W tym wydaniu audycji „Co za Historia” Wojciech Suleciński rozmawiał o księciu Filipie i dynastii Windsorów. Jego gościem był profesor Jacek Tebinka.
Nie bez znaczenia okazały się przekształcenia. – Prawie sto lat historii bardzo bogatej w wydarzenia. Takiej, która przyspieszyła. Zmiany cywilizacyjne przeprojektowały dzieje ludzkości w wieku XX i XXI. Życie pokoleń się zmieniało i wydłużało, czego książę Filip jest znakomitym przykładem – tłumaczył prof. Jacek Tebinka.

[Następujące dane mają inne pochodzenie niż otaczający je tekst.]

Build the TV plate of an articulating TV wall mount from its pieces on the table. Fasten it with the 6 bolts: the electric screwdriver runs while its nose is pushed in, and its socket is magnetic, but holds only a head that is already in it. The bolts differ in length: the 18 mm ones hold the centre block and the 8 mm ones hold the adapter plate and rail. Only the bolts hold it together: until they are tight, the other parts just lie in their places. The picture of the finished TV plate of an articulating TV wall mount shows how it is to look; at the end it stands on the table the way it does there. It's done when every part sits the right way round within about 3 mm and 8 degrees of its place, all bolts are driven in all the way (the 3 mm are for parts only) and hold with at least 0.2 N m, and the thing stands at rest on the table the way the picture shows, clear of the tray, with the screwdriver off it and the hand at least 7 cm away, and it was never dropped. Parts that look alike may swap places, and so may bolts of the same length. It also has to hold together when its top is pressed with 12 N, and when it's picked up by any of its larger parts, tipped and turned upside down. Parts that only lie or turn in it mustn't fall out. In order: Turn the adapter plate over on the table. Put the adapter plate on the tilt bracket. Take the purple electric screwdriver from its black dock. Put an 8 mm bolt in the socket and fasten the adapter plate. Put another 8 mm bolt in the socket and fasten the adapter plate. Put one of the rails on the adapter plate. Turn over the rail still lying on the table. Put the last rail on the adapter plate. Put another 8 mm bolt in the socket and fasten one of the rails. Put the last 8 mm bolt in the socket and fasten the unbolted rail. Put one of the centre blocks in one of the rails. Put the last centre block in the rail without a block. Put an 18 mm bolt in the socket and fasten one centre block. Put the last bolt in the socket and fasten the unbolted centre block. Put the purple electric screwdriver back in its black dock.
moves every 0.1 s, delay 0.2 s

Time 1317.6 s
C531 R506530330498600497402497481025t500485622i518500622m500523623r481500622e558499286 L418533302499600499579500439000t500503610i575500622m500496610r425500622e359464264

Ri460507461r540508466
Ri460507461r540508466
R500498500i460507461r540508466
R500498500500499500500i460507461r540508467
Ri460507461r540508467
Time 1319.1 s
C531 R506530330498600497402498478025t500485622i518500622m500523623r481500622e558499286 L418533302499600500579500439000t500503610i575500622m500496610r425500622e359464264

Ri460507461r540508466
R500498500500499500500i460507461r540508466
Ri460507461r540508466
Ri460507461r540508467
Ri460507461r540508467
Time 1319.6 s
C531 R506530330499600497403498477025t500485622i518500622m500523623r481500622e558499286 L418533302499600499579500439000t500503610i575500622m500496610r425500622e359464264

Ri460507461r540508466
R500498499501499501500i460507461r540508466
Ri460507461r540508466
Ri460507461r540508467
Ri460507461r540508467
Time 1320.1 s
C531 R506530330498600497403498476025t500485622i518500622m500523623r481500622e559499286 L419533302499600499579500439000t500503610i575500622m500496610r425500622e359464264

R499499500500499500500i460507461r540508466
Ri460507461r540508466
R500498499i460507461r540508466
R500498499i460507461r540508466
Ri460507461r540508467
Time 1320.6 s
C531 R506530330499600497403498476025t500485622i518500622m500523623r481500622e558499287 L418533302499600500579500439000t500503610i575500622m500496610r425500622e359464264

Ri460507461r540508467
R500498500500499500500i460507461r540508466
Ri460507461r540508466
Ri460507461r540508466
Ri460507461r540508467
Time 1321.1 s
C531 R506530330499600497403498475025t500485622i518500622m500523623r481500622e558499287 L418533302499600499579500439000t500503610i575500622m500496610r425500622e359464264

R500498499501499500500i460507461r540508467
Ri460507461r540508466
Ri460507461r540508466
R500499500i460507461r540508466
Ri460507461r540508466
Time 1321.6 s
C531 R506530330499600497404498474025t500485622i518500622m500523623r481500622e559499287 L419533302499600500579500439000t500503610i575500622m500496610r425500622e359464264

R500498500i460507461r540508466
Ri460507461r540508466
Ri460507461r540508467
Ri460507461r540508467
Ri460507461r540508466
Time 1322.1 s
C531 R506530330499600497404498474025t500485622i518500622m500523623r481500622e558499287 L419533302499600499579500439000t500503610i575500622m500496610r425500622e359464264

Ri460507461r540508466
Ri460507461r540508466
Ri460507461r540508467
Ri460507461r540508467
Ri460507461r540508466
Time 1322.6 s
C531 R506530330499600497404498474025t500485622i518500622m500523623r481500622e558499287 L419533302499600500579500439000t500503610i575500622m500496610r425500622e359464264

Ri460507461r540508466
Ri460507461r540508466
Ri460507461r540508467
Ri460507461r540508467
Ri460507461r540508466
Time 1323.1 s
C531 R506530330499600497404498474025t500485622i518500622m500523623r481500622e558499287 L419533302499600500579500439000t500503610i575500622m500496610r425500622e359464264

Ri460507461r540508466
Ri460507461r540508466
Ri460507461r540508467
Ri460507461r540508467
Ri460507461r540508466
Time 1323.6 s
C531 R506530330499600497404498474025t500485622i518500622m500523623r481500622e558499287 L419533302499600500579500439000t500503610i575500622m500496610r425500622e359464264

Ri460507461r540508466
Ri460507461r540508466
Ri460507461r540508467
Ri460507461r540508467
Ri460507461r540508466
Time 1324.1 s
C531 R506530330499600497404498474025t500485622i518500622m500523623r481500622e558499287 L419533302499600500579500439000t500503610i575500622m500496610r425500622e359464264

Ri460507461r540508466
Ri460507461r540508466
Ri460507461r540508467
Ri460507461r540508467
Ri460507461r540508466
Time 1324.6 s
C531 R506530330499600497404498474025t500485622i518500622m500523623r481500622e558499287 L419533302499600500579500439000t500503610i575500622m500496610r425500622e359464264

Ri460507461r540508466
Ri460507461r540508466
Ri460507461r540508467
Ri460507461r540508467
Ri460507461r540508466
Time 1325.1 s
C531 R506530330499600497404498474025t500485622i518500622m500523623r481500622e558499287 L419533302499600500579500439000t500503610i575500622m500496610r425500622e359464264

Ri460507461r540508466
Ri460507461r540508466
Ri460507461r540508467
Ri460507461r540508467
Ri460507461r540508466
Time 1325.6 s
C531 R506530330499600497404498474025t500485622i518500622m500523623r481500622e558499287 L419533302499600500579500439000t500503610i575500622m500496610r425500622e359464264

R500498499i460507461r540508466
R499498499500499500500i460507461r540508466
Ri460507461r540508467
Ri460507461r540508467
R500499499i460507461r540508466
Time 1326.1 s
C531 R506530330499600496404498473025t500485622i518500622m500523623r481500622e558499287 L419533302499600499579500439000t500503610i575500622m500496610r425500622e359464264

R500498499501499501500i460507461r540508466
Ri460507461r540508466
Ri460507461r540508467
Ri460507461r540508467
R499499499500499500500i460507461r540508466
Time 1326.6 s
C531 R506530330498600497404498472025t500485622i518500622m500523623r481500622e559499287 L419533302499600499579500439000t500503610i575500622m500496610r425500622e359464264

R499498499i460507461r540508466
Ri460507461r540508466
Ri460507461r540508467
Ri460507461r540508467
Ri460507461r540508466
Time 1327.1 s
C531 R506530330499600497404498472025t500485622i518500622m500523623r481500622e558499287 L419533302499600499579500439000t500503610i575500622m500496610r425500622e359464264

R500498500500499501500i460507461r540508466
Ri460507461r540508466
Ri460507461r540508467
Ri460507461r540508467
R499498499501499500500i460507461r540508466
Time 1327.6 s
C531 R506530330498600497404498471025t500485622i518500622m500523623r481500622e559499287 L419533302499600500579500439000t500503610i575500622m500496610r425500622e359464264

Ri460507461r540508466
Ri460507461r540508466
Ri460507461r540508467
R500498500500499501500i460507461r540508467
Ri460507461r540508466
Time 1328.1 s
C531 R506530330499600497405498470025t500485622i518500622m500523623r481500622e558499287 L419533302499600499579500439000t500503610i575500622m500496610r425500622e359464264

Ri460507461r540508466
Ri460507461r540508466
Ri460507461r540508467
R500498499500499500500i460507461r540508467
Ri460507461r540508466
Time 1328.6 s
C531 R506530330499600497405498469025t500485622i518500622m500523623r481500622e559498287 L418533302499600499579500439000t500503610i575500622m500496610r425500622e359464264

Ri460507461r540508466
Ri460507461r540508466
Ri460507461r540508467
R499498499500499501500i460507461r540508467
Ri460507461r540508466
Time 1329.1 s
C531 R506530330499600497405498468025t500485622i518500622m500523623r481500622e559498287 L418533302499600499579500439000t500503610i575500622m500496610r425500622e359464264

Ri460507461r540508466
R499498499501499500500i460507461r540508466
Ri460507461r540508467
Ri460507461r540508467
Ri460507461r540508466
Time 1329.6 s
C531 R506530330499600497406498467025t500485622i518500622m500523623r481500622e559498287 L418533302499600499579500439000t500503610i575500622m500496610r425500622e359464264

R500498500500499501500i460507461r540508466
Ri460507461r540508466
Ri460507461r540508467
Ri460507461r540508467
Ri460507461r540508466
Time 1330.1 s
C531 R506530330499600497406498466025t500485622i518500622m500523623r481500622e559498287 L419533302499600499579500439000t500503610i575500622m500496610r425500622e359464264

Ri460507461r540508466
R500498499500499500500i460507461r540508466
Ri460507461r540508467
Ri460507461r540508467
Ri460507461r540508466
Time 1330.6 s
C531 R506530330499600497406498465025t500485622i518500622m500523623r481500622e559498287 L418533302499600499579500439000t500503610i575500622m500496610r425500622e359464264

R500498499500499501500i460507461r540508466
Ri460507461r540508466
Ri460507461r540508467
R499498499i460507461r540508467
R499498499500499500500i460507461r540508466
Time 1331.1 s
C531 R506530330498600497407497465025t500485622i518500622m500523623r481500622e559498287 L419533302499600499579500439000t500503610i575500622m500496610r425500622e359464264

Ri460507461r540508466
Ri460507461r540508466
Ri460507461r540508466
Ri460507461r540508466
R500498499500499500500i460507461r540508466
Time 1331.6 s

– Filipa można raczej nazwać księciem duńskim, ponieważ wywodził się z pogranicza duńsko-niemieckiego. Dokładniej z Szlezwik-Holsztynu, prowincji, która była przedmiotem sporu oraz wojen między Prusami i Danią. Urodził się w rodzinie, trudno powiedzieć, że greckiej, bo nie zdążył się nauczyć tego języka. Pochodził z rodziny duńskiej, panującej w Grecji. Miał pecha, ponieważ jego wuj, król Grecji Konstantyn, został bardzo szybko odsunięty od tronu. Filip wraz z najbliższą rodziną stał się na początku lat dwudziestych wygnańcem – dodał profesor.